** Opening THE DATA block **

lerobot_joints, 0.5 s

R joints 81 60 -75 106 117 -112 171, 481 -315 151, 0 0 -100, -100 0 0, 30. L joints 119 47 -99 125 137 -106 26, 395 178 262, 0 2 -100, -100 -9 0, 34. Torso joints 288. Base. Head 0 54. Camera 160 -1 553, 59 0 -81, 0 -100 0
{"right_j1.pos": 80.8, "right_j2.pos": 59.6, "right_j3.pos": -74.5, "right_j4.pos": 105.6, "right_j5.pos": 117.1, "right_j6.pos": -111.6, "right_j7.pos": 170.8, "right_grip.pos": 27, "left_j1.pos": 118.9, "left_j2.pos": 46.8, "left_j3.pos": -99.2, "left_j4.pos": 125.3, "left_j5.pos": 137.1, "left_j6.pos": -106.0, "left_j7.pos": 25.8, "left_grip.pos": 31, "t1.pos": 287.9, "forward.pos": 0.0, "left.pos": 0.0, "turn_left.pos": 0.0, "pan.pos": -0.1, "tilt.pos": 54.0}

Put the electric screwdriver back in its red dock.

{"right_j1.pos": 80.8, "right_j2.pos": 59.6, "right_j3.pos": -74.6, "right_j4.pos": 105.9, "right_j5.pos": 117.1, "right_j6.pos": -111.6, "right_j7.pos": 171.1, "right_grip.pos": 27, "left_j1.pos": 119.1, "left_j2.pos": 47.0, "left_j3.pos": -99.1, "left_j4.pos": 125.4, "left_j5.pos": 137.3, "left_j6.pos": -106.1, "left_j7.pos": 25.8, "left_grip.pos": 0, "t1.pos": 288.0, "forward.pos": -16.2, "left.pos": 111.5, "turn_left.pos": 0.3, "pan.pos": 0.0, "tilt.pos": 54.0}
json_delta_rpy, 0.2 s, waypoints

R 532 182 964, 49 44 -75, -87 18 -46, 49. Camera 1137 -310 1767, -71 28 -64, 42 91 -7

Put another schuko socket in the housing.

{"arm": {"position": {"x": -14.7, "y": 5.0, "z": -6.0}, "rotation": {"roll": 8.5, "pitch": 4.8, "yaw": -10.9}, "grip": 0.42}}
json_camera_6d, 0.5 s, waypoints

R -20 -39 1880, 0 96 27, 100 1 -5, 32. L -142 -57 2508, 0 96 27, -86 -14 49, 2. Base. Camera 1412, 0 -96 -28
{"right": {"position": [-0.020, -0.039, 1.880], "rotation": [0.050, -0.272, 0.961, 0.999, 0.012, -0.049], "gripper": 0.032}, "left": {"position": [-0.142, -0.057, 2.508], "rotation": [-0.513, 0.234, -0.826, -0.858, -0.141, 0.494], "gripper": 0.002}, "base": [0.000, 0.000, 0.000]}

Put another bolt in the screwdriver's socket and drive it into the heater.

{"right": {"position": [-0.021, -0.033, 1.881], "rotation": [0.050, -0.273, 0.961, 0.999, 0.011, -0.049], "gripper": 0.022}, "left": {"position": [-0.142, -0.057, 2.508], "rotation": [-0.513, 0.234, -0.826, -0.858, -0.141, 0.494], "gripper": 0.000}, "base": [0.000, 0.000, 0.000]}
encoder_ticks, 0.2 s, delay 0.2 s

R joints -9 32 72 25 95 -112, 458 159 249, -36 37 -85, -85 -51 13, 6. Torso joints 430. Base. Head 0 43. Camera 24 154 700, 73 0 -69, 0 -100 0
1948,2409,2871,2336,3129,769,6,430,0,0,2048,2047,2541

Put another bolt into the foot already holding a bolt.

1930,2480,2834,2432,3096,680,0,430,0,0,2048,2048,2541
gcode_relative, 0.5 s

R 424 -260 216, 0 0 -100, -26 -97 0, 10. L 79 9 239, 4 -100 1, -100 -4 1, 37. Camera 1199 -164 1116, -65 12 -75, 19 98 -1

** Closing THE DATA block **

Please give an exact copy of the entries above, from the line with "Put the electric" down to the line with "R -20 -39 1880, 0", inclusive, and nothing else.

Put the electric screwdriver back in its red dock.

{"right_j1.pos": 80.8, "right_j2.pos": 59.6, "right_j3.pos": -74.6, "right_j4.pos": 105.9, "right_j5.pos": 117.1, "right_j6.pos": -111.6, "right_j7.pos": 171.1, "right_grip.pos": 27, "left_j1.pos": 119.1, "left_j2.pos": 47.0, "left_j3.pos": -99.1, "left_j4.pos": 125.4, "left_j5.pos": 137.3, "left_j6.pos": -106.1, "left_j7.pos": 25.8, "left_grip.pos": 0, "t1.pos": 288.0, "forward.pos": -16.2, "left.pos": 111.5, "turn_left.pos": 0.3, "pan.pos": 0.0, "tilt.pos": 54.0}
json_delta_rpy, 0.2 s, waypoints

R 532 182 964, 49 44 -75, -87 18 -46, 49. Camera 1137 -310 1767, -71 28 -64, 42 91 -7

Put another schuko socket in the housing.

{"arm": {"position": {"x": -14.7, "y": 5.0, "z": -6.0}, "rotation": {"roll": 8.5, "pitch": 4.8, "yaw": -10.9}, "grip": 0.42}}
json_camera_6d, 0.5 s, waypoints

R -20 -39 1880, 0 96 27, 100 1 -5, 32. L -142 -57 2508, 0 96 27, -86 -14 49, 2. Base. Camera 1412, 0 -96 -28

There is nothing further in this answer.